South Green Logo

South Green tutorials pages

Description HowTos for HPC cluster itrop
Authors Ndomassi TANDO (ndomassi.tando@ird.fr)
Creation Date 08/11/19
Last Modified Date 18/02/20

Summary


Preambule

Architecture of the Itrop cluster:

The IRD Bioinformatic Cluster is composed of a pool of machines reachable through a single entry point. The connections to the internal machines are managed by a master node that tries to ensure that proper balancing is made across the available nodes at a given moment: bioinfo-master.ird.fr

The cluster is composed of:

Here is the architecture:

Getting connected to a Linux server from Windows with SSH (Secure Shell) protocol
Platform Software Description url
mobaXterm an enhanced terminal for Windows with an X11 server and a tabbed SSH client more
putty Putty allows to connect to a Linux server from a Windows workstation. Download
Transferring and copying files from your computer to a Linux servers with SFTP (SSH File Transfer Protocol) protocol
Platform Software Description url
filezilla FTP and SFTP client Download
Viewing and editing files on your computer before transferring on the linux server or directly on the distant server
Type Software url
Distant, console mode nano Tutorial
Distant, console mode vi Tutorial
Distant, graphic mode komodo edit Download
Linux & windows based editor Notepad++ Download

How to : Transfer files with filezilla sftp on the Itrop cluster

Download and install FileZilla
Open FileZilla and save the IRD cluster into the site manager

In the FileZilla menu, go to File > Site Manager. Then go through these 5 steps:

  1. Click New Site.
  2. Add a custom name for this site.
  3. You have 3 possible choices:

  1. Set the Logon Type to “Normal” and insert your username and password used to connect on the IRD cluster
  2. Choose port 22 and press the “Connect” button.
Transferring files

  1. From your computer to the cluster : click and drag an text file item from the left local colum to the right remote column
  2. From the cluster to your computer : click and drag an text file item from he right remote column to the left local column

How to : Connect to the cluster via ssh

First connection:

Your password has to be changed at your first connection.
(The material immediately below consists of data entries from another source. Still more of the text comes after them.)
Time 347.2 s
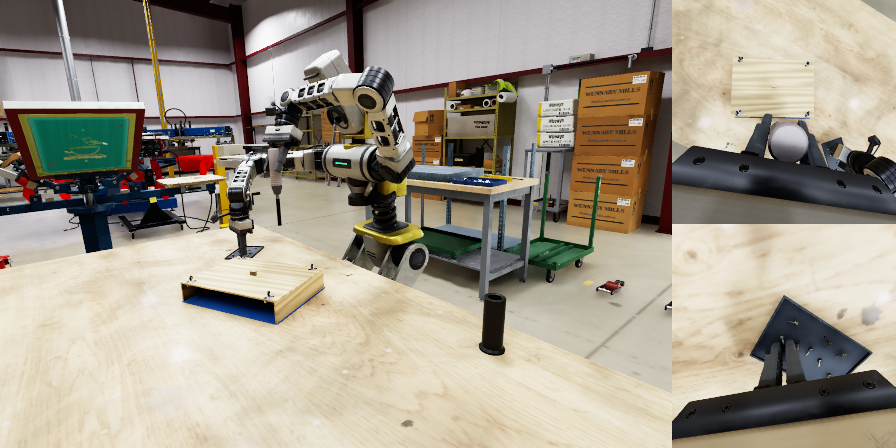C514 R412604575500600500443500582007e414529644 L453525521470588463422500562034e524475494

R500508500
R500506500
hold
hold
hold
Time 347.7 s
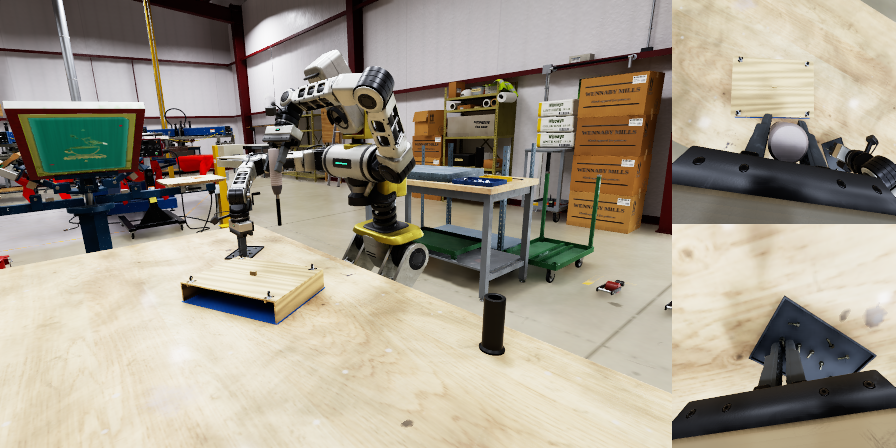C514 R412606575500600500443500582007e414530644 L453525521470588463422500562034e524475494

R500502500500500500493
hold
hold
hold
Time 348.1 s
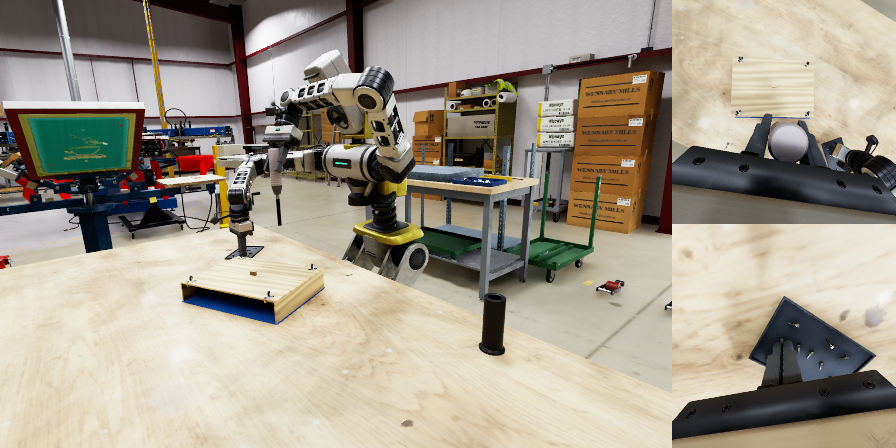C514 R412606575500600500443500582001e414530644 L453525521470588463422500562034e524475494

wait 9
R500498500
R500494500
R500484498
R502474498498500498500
“Mot de passe UNIX (actuel)”: you are asked to type the password provided in the account creation email.

Then type your new password twice.

The session will be automatically closed.

You will need to open a new session with your new password.

From a windows computer:

In mobaXterm:

  1. Click the session button, then click SSH.
    • In the remote host text box, type: bioinfo-master.ird.fr
    • Check the specify username box and enter your user name
  2. In the console, enter the password when prompted. Once you are successfully logged in, you will be use this console for the rest of the lecture.

From a mac or a linux computer:

Open the terminal application and type the following command:

ssh login@bioinfo-master.ird.fr

with login: your cluster account


How to : Reserve one or several cores of a node in interactive mode

The cluster uses the scheduler Slurm (https://slurm.schedmd.com/documentation.html) to manage and prioritize the use jobs.

It checks the ressources availables (CPU and RAM ) and allocate them to the users to perform their analyses.

When you are connected on bioinfo-master.ird.fr, you have the possibily to reserve one or serveral cores among them of the 27 nodes available.

Reserving one core

type the following command:

srun -p short --pty bash -i

You will be randomly connected to one of the nodes of the short partition and one core will be reserved for you.

Reserving several cores at the same time

type the following command:

srun -p short -c X --pty bash -i

With X the number of cores chosen between 2 to 12

You will be randomly connected to one of the nodes of the short partition and X cores will be reserved for you.

Reserving on core of a specific node:

type the following command:

srun -p short --nodelist=nodeX --pty bash -i

With nodeX belonging to the short parttion


How to : Transfer my data from the nas server to nodes

On the cluster, every node has its own local partition called /scratch.

/scratch is used to receive data to analyse, perform analyses on them and produces data results temporarly.

It is mandatory to transfer your data to the node partition /scratch before launching any analyses.

/scratch volume can be from 1Tb up to 5To depending on the chosen node.

Data from /scratch are temporary, they can be erases after 3 weeks without use.

When your analyses are done, you can then retrieve your data.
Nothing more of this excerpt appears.